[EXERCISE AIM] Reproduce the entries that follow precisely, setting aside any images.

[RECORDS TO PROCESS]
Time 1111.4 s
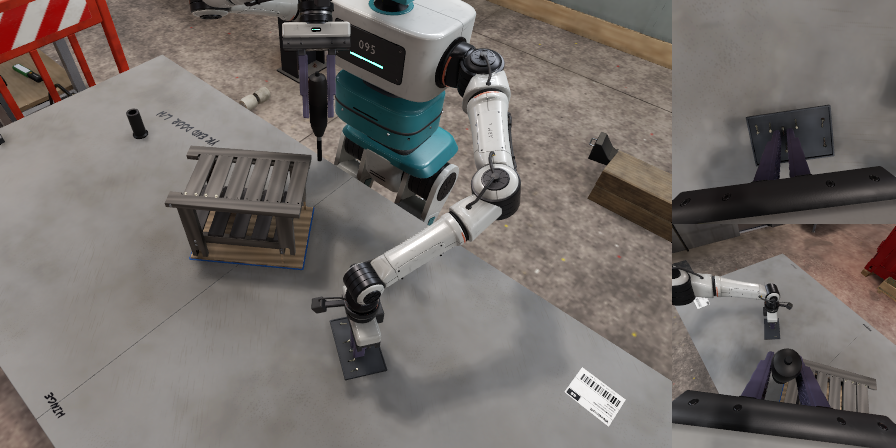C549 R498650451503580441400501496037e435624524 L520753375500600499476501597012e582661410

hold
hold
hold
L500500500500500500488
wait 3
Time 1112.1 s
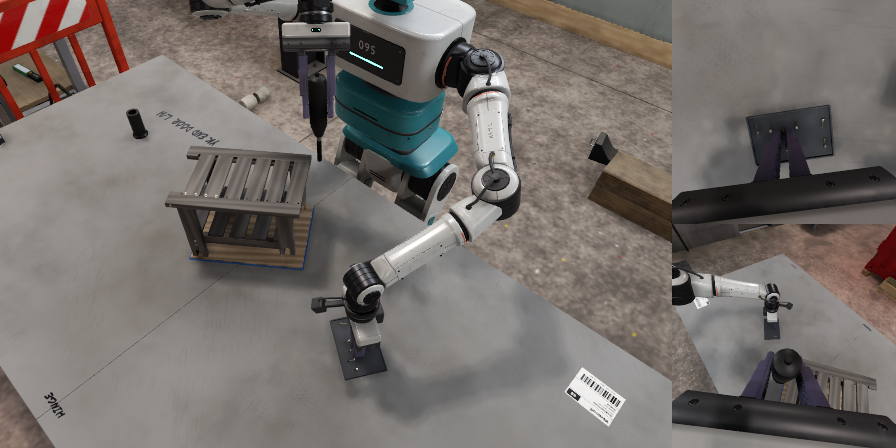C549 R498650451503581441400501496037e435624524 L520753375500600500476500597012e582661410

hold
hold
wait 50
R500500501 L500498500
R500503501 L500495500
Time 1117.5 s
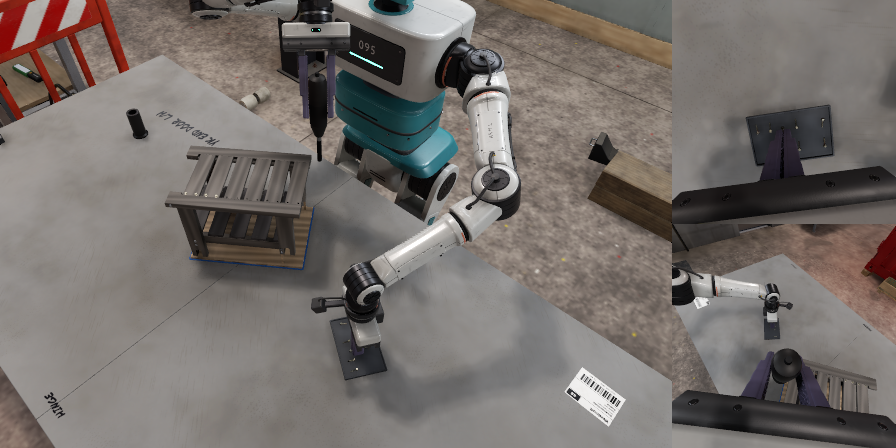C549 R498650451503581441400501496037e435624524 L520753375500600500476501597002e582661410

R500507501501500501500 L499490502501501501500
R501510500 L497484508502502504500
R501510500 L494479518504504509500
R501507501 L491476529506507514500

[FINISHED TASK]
Time 1111.4 s
C549 R498650451503580441400501496037e435624524 L520753375500600499476501597012e582661410

hold
hold
hold
L500500500500500500488
wait 3
Time 1112.1 s
C549 R498650451503581441400501496037e435624524 L520753375500600500476500597012e582661410

hold
hold
wait 50
R500500501 L500498500
R500503501 L500495500
Time 1117.5 s
C549 R498650451503581441400501496037e435624524 L520753375500600500476501597002e582661410

R500507501501500501500 L499490502501501501500
R501510500 L497484508502502504500
R501510500 L494479518504504509500
R501507501 L491476529506507514500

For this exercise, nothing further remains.